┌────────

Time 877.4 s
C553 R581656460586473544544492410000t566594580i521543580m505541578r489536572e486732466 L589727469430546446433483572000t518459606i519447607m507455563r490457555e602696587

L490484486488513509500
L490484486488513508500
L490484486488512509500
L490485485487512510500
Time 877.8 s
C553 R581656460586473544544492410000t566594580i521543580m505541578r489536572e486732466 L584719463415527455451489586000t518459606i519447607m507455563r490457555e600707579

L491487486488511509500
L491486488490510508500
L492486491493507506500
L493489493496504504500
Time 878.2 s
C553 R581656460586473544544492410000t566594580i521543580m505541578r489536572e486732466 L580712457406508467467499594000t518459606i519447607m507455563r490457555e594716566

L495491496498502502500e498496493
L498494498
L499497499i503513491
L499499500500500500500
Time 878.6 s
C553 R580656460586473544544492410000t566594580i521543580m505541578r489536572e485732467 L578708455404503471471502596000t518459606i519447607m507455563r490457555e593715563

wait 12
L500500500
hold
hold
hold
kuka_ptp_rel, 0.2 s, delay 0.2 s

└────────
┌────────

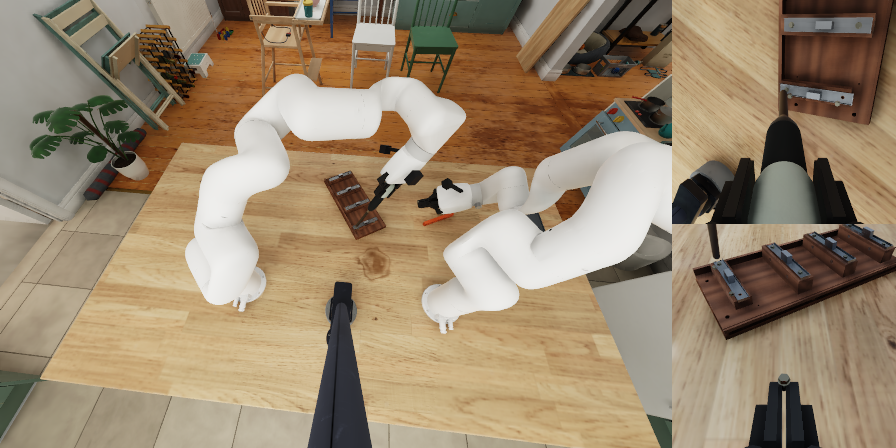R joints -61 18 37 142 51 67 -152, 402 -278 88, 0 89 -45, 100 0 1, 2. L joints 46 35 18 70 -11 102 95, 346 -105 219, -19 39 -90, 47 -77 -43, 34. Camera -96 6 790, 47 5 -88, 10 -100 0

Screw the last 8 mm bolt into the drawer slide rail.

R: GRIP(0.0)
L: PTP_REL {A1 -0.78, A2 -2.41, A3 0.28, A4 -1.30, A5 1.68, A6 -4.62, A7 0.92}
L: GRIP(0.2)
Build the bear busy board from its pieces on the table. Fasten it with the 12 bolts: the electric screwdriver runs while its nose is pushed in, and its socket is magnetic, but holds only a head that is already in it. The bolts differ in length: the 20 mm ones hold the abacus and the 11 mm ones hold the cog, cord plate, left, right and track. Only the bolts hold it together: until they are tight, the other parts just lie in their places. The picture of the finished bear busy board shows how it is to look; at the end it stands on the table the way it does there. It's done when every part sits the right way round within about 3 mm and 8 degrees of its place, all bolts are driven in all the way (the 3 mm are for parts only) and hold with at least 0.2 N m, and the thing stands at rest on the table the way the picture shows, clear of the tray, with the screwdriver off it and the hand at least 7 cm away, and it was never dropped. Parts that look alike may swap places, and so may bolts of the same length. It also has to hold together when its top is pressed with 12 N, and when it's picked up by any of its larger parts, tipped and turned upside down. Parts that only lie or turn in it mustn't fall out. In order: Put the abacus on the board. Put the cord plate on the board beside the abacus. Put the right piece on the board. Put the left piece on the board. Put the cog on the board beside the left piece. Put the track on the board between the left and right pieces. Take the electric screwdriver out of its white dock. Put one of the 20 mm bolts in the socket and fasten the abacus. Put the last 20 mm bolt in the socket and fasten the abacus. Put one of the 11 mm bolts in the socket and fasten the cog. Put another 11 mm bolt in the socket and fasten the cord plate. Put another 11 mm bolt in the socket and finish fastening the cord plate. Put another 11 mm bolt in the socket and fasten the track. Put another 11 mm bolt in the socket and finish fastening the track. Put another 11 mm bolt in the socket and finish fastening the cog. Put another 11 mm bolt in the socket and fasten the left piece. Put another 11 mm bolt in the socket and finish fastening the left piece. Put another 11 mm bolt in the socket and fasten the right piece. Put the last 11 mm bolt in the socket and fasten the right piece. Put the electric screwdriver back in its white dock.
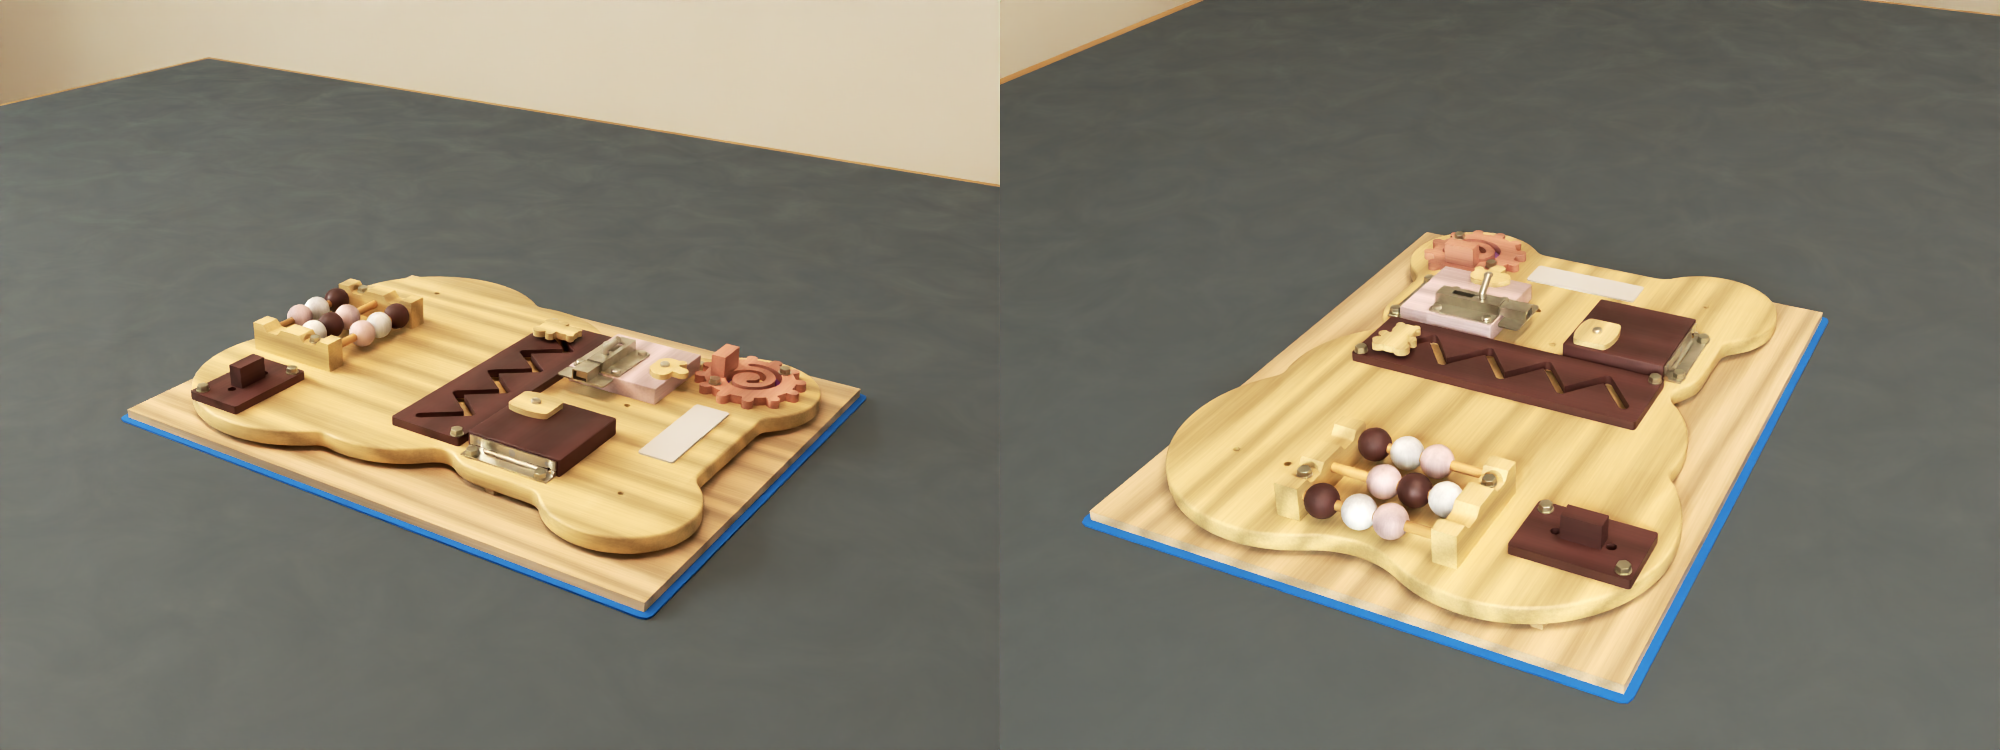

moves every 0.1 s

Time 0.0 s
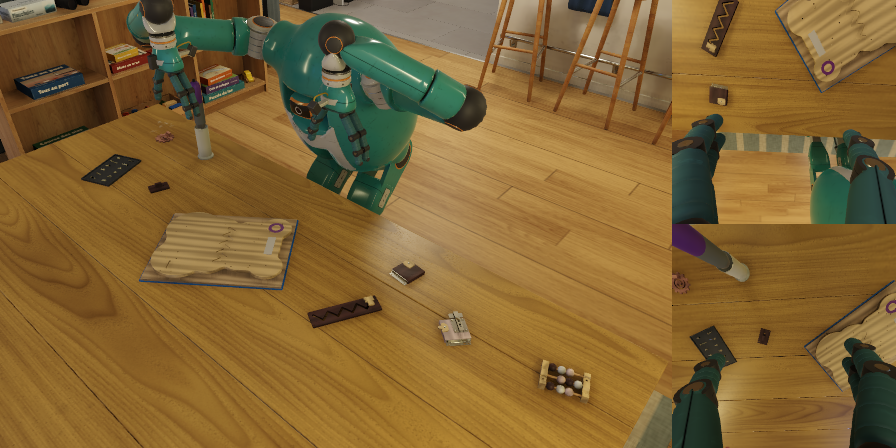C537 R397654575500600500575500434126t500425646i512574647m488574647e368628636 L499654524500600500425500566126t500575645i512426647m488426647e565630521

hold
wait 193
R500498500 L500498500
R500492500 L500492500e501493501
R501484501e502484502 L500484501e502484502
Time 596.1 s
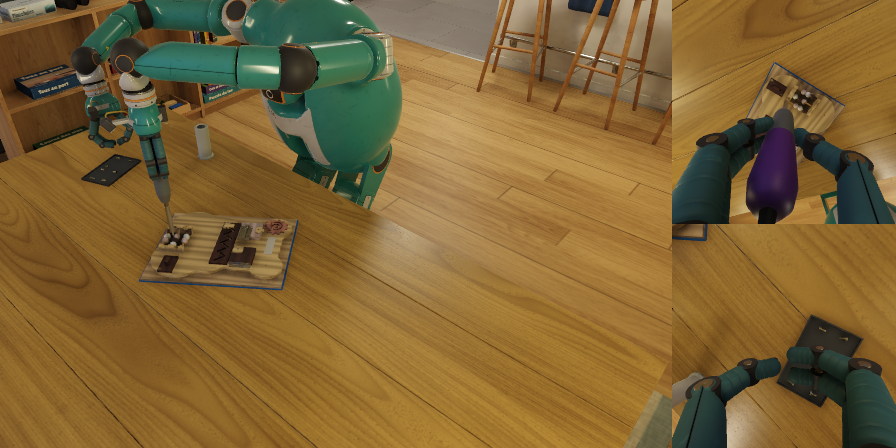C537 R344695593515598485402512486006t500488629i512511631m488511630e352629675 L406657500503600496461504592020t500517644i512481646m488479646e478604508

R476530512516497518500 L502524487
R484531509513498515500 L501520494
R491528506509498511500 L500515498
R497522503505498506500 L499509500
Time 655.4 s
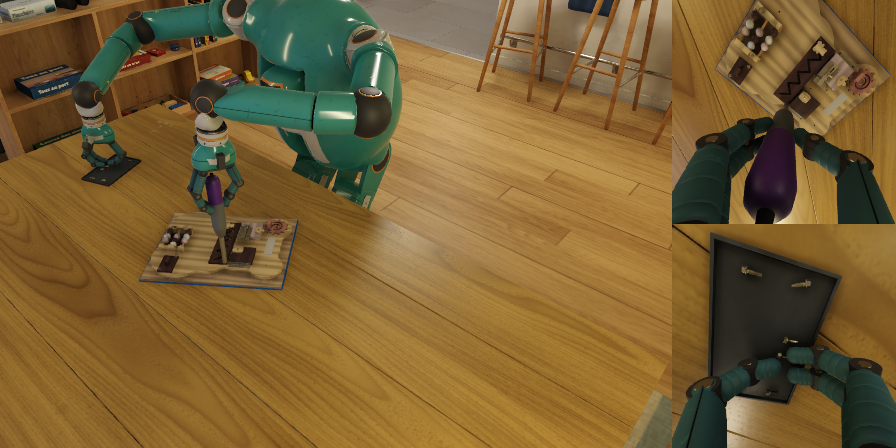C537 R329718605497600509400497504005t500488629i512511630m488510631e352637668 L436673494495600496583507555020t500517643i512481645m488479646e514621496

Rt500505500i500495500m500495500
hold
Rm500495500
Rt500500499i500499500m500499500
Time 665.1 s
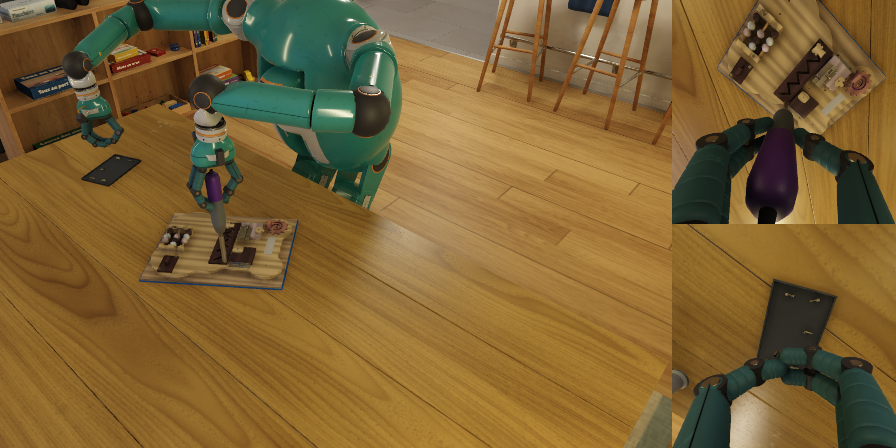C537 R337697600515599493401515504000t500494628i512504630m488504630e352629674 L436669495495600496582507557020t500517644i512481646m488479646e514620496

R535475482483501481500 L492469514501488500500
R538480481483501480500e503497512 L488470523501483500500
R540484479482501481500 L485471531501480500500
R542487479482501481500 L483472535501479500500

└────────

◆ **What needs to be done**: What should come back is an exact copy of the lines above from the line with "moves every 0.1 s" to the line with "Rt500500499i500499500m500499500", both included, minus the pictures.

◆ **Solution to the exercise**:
moves every 0.1 s

Time 0.0 s
C537 R397654575500600500575500434126t500425646i512574647m488574647e368628636 L499654524500600500425500566126t500575645i512426647m488426647e565630521

hold
wait 193
R500498500 L500498500
R500492500 L500492500e501493501
R501484501e502484502 L500484501e502484502
Time 596.1 s
C537 R344695593515598485402512486006t500488629i512511631m488511630e352629675 L406657500503600496461504592020t500517644i512481646m488479646e478604508

R476530512516497518500 L502524487
R484531509513498515500 L501520494
R491528506509498511500 L500515498
R497522503505498506500 L499509500
Time 655.4 s
C537 R329718605497600509400497504005t500488629i512511630m488510631e352637668 L436673494495600496583507555020t500517643i512481645m488479646e514621496

Rt500505500i500495500m500495500
hold
Rm500495500
Rt500500499i500499500m500499500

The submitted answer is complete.